The preceding observation that surface oxygen is not only critical for the removal of hydrogen adatoms but also to suppress decarbonylation of selox products over metallic palladium is in excellent agreement with an in situ ATR-IR study of cinnamyl alcohol selox over Pd/Al2O3 [148].

In related earlier investigations employing aqueous electrochemical protocols, the same researchers postulated that oxidative dehydrogena­tion of alcohols requires PGM catalysts in a reduced state, hypothesis­ing that ‘over-oxidation’ was responsible for deactivation of palladium selox catalysts [69]. A subsequent operando X-ray absorption spectros­copy (XAS) study by Grunwaldt et al. [150], bearing remarkable simi­larity to an earlier study to the author of this review [149], evidenced in situ reduction of oxidised palladium in an as-prepared Pd/Al2O3 catalyst during cinnamyl alcohol oxidation within a continuous flow fixed-bed reactor.
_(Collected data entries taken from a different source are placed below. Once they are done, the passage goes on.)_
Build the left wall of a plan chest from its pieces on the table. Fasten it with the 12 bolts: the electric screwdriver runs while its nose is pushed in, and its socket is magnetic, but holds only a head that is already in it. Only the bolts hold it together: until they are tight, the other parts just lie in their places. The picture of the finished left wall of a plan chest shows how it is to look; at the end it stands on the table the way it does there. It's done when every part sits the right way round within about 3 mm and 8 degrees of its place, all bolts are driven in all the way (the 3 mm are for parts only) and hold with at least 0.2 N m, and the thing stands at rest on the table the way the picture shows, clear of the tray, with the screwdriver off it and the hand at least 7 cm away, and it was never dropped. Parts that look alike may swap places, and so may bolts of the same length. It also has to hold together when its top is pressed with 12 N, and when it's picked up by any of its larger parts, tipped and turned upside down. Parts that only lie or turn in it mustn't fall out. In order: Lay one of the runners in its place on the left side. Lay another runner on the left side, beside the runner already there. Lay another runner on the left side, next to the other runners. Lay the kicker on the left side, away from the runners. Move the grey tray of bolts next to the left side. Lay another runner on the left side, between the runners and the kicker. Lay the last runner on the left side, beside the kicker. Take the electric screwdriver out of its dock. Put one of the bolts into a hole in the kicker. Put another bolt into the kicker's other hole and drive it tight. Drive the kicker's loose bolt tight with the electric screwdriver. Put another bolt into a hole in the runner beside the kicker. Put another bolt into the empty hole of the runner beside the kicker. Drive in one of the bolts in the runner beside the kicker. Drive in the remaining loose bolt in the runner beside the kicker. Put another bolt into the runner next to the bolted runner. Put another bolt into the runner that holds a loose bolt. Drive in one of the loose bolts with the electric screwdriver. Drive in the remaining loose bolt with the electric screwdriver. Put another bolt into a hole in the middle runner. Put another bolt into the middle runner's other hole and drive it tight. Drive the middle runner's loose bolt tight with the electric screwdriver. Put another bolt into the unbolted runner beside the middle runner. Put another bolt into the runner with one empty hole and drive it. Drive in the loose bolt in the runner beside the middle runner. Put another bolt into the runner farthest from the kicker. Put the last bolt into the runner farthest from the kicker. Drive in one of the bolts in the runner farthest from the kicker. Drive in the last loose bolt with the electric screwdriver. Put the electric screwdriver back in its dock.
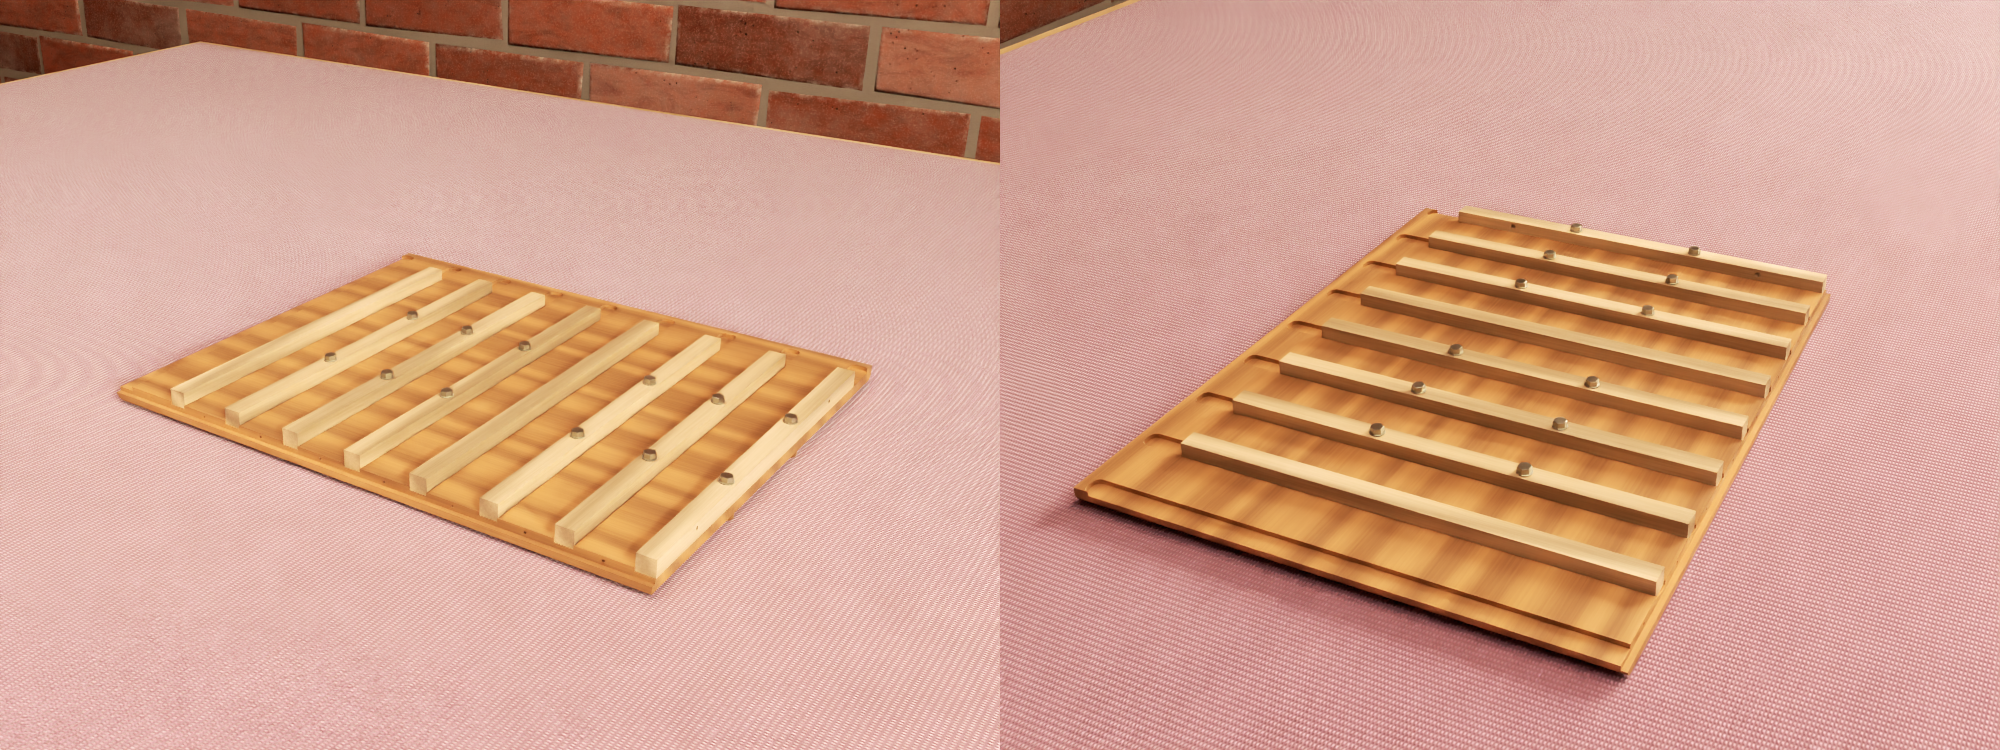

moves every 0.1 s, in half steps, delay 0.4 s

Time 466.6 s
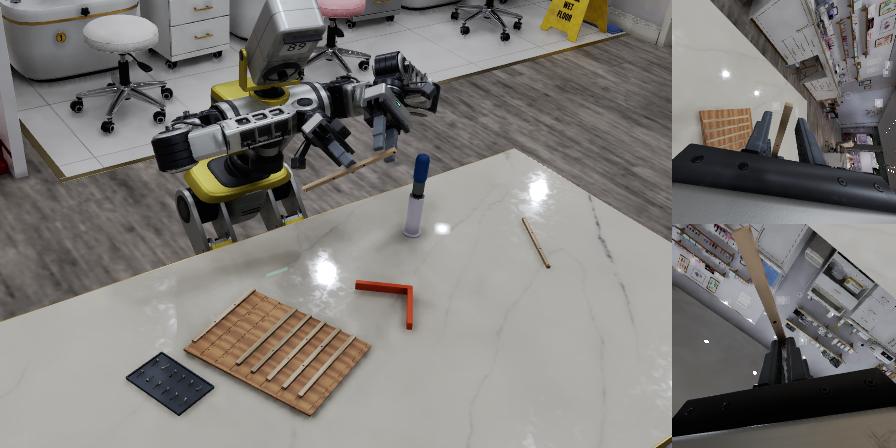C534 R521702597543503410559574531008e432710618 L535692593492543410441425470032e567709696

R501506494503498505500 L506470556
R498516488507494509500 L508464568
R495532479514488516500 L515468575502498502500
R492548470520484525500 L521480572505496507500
Unfortunately the reaction kinetics were not measured in paral­lel to explore the impact of palladium reduction, however, a follow-up study of 1-phenylethanol selox employing the same reactor configura­tion (and oxygen-deficient conditions) evidenced a strong interplay be­tween selox conversion/selectivity and palladium oxidation state [151].
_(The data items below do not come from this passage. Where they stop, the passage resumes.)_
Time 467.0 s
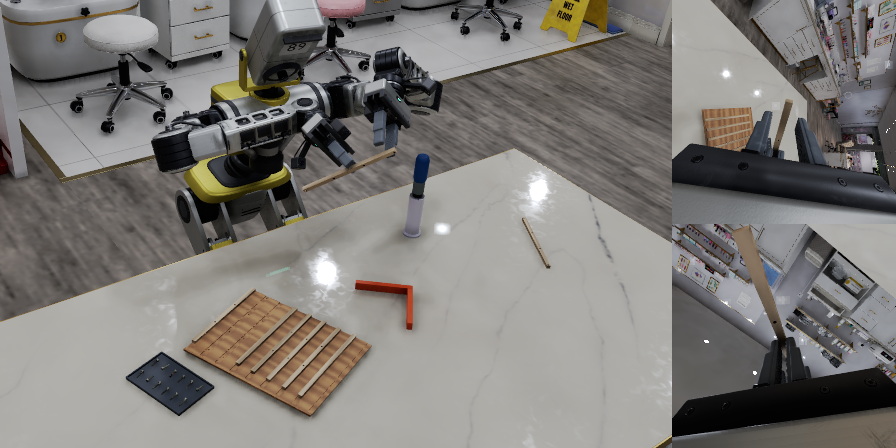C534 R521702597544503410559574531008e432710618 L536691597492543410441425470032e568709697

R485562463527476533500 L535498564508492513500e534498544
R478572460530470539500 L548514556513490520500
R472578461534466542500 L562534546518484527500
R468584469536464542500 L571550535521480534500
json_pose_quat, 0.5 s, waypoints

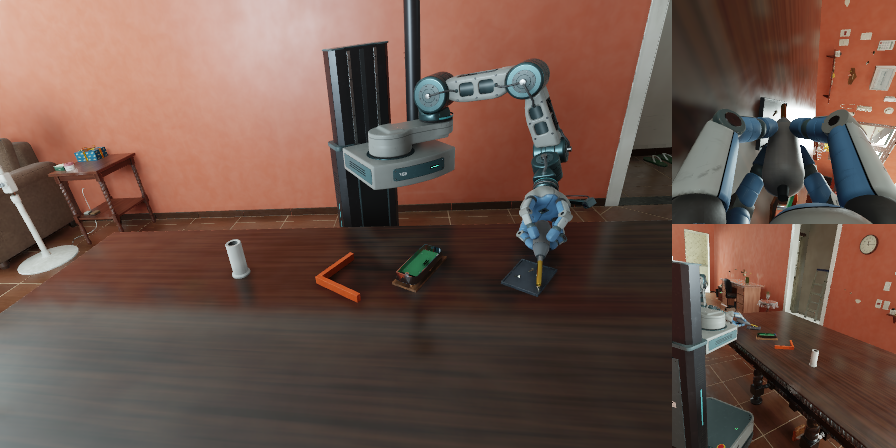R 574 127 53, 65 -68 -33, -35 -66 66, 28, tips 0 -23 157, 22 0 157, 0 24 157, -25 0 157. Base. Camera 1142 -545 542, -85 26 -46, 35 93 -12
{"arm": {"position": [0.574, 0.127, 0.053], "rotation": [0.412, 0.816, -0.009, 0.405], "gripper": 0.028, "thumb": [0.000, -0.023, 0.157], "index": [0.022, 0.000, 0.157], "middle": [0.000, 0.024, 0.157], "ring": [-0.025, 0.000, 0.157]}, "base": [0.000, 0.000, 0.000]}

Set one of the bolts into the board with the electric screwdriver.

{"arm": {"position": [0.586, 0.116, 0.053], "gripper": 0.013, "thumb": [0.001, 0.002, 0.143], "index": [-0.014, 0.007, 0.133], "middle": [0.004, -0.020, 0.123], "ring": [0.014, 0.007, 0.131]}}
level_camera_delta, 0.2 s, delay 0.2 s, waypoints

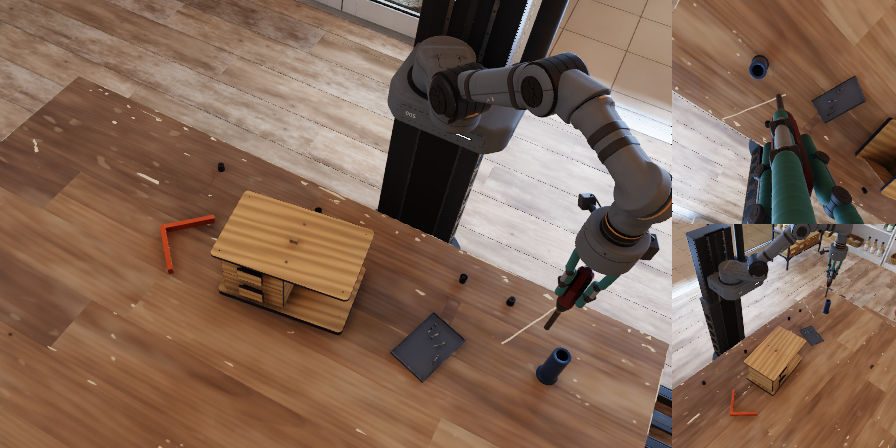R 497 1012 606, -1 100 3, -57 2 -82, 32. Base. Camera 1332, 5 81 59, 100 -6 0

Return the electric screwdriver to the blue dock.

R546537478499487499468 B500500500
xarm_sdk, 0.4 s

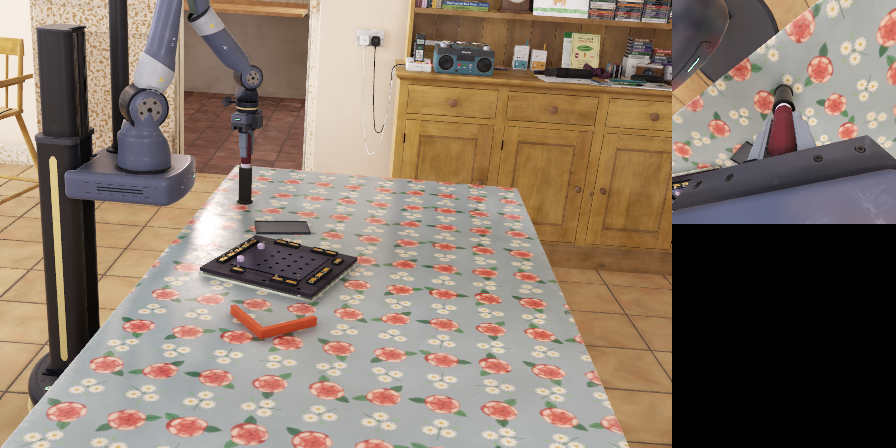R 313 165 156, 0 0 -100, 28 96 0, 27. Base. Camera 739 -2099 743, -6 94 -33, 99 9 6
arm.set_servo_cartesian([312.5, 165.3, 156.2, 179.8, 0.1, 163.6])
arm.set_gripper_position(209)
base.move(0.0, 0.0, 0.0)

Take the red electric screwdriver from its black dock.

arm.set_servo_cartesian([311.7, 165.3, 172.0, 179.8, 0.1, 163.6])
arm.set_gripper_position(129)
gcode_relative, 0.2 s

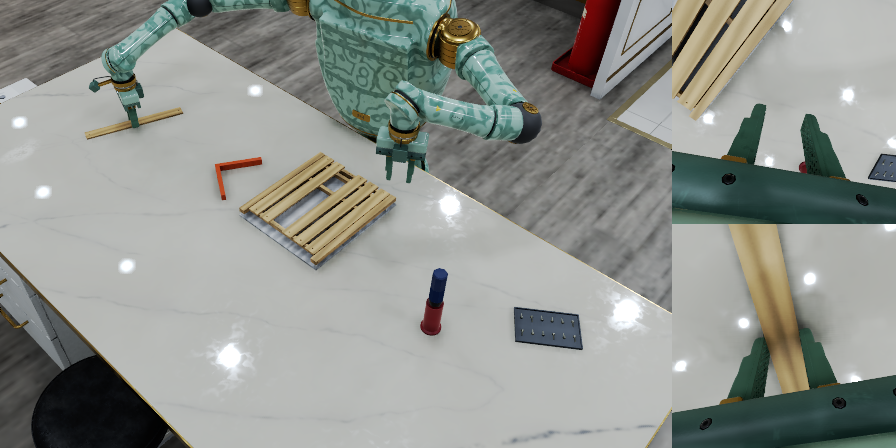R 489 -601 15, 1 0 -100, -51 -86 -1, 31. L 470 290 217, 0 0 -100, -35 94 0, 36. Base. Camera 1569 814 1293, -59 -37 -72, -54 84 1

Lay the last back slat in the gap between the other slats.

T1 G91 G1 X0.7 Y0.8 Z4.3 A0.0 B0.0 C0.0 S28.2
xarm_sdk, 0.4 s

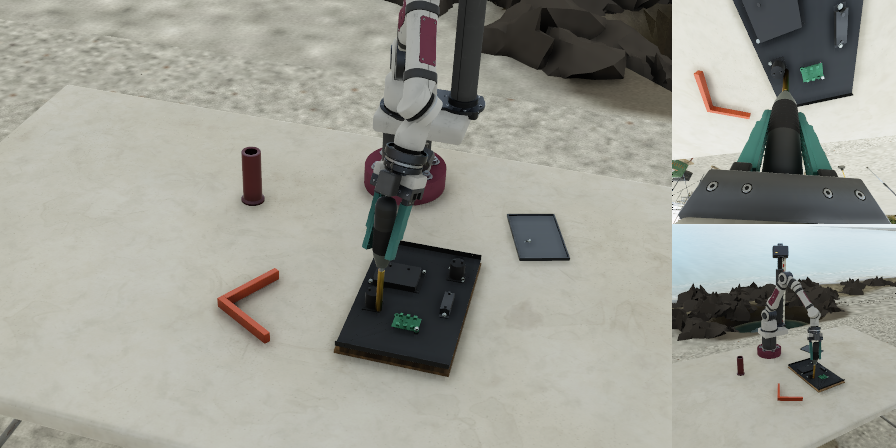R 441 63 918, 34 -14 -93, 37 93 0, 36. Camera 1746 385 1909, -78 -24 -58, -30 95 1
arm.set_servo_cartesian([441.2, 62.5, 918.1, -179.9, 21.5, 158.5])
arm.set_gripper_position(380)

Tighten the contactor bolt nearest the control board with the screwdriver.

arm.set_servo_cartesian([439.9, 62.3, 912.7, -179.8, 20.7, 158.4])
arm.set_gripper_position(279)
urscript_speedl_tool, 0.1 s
It was concluded that metallic Pd was the catalytically active species, an assertion re-affirmed in subsequent in situ ATR-IR/XAS measurements of benzyl [152-154] and cinnamyl alcohol [155] selox in toluene and under supercritical CO2, respectively, wherein the C=O stretching intensity was assumed to track alcohol conversion. It is interesting to note that the in­troduction of oxygen to the reactant feed in these infrared studies dramati­cally improved alcohol conversion/aldehyde production (Fig. 12), which was attributed to hydrogen abstraction from the catalyst surface [156, 157] rather than to a change in palladium oxidation state. In contrast to their liquid phase experiments, high pressure XANES and EXAFS measure­ments of Pd/Al2O3 catalysed benzyl alcohol selox under supercritical CO2 led Grunwaldt and Baiker to conclude that maximum activity arose from particles mainly oxidised in the surface/shelfedge [48].
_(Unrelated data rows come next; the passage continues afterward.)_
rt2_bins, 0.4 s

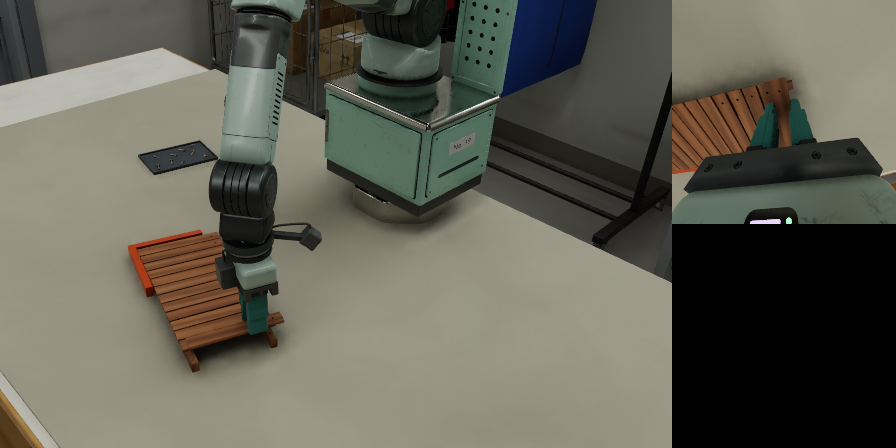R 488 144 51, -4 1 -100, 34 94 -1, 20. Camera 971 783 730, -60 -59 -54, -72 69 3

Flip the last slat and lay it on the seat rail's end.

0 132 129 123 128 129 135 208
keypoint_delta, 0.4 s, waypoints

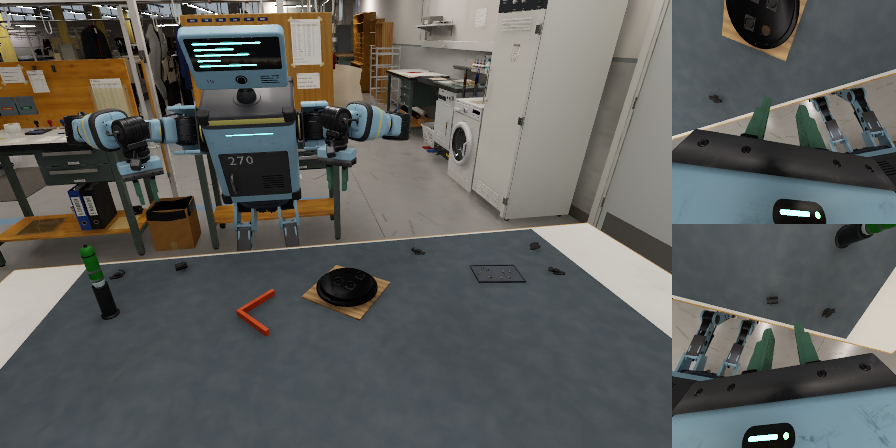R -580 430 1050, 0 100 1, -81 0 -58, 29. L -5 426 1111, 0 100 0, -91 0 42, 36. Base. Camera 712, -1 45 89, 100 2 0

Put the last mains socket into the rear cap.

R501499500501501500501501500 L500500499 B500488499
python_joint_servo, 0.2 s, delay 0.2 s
FIGURE 12: Impact of oxygen on the selective oxidation of (top left) cinnamyl alcohol; (bottom left) 1-phenylethanol; and (right) 2-octanol. Adapted from references [148, 151, 154] with permission from Elsevier

In a parallel research programme, the author’s group systematically characterised the physicochemical properties of palladium nanoparticles as a function of size over non-reducible supports to quantify structure — function relations in allylic alcohol selox [133-137, 158, 159]. The com­bination of XPS and XAS measurements revealed that freshly prepared alumina [134, 137] and silica [135, 158] supported nanoparticles are prone to oxidation as their diameter falls below ~4 nm, with the fraction of PdO proportional to the support surface area and interconnectivity.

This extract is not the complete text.